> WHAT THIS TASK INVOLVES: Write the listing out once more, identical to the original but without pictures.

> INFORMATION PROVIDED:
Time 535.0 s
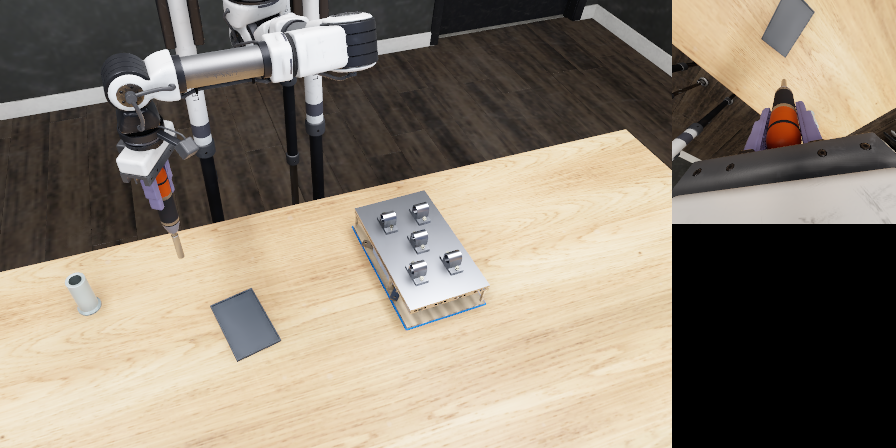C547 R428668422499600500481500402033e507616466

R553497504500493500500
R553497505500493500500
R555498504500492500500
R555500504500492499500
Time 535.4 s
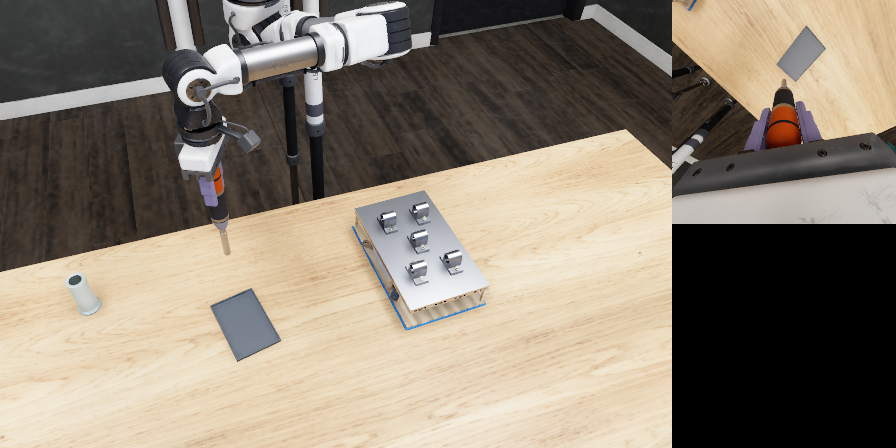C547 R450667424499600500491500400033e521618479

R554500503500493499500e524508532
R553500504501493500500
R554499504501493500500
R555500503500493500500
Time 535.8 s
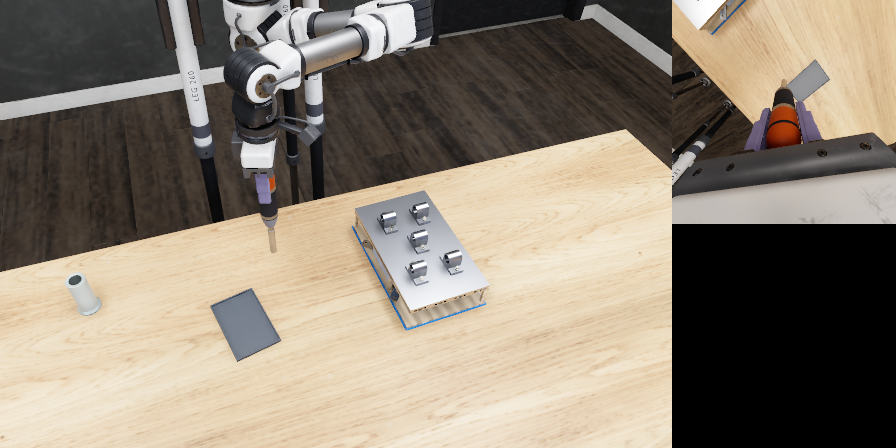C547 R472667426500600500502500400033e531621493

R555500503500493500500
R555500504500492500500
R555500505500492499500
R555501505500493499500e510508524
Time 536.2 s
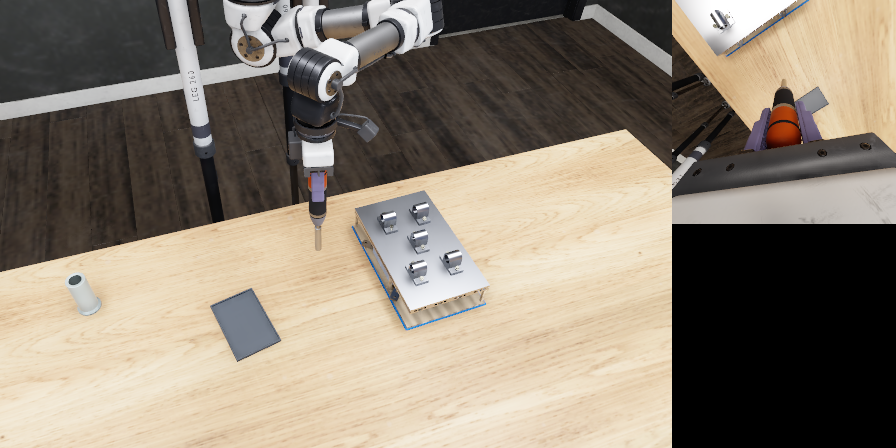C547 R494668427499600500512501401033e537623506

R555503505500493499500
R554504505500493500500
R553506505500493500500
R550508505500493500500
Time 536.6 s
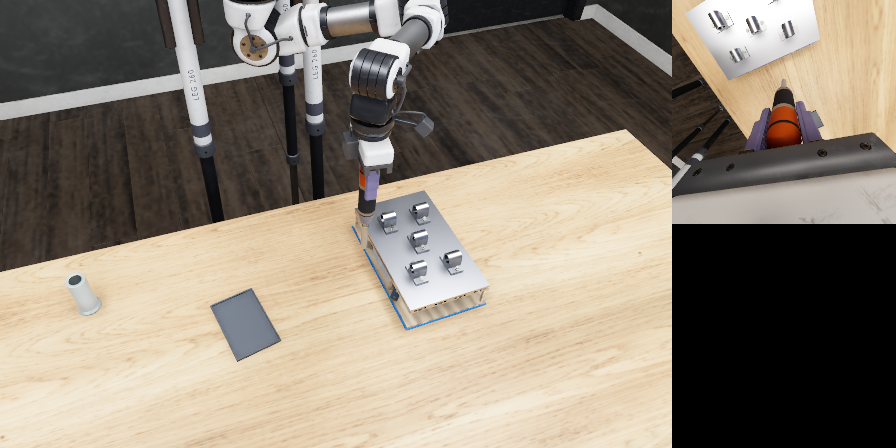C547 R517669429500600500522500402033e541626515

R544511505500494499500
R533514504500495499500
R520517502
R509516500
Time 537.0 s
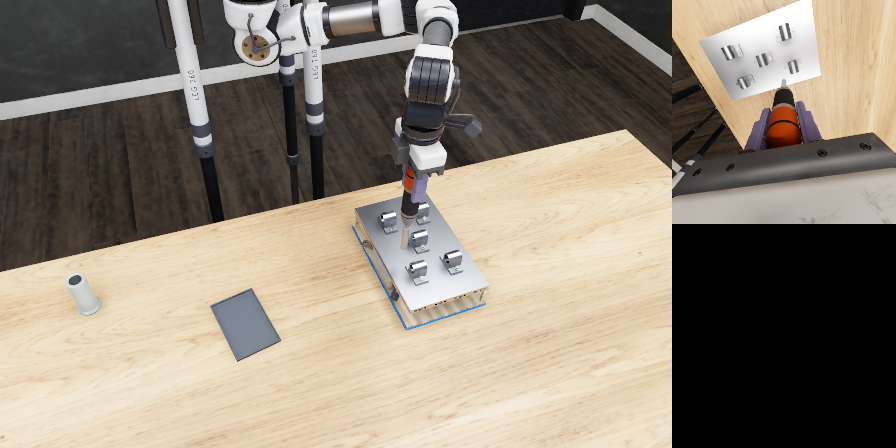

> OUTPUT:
Time 535.0 s
C547 R428668422499600500481500402033e507616466

R553497504500493500500
R553497505500493500500
R555498504500492500500
R555500504500492499500
Time 535.4 s
C547 R450667424499600500491500400033e521618479

R554500503500493499500e524508532
R553500504501493500500
R554499504501493500500
R555500503500493500500
Time 535.8 s
C547 R472667426500600500502500400033e531621493

R555500503500493500500
R555500504500492500500
R555500505500492499500
R555501505500493499500e510508524
Time 536.2 s
C547 R494668427499600500512501401033e537623506

R555503505500493499500
R554504505500493500500
R553506505500493500500
R550508505500493500500
Time 536.6 s
C547 R517669429500600500522500402033e541626515

R544511505500494499500
R533514504500495499500
R520517502
R509516500
Time 537.0 s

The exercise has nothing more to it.